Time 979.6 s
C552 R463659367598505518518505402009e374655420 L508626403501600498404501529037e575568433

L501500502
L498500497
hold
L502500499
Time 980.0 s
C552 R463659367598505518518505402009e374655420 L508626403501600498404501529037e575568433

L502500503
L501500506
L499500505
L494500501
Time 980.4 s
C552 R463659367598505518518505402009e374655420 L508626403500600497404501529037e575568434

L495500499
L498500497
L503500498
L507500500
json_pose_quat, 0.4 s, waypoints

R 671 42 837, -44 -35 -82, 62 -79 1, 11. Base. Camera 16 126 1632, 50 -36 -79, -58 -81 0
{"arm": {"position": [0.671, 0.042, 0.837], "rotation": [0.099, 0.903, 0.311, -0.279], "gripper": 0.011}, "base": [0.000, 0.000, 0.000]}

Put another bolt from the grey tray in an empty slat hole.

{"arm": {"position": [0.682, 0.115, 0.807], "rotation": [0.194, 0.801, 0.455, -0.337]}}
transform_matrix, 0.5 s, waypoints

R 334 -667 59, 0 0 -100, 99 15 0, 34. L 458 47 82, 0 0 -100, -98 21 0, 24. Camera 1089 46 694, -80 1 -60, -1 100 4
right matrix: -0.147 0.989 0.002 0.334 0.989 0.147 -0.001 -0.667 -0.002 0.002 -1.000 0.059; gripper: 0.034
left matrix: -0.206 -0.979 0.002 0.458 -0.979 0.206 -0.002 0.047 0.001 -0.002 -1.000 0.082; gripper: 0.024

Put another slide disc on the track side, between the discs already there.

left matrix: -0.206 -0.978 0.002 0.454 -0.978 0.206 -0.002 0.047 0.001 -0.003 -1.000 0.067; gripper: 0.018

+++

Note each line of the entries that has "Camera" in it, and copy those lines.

R 671 42 837, -44 -35 -82, 62 -79 1, 11. Base. Camera 16 126 1632, 50 -36 -79, -58 -81 0
R 334 -667 59, 0 0 -100, 99 15 0, 34. L 458 47 82, 0 0 -100, -98 21 0, 24. Camera 1089 46 694, -80 1 -60, -1 100 4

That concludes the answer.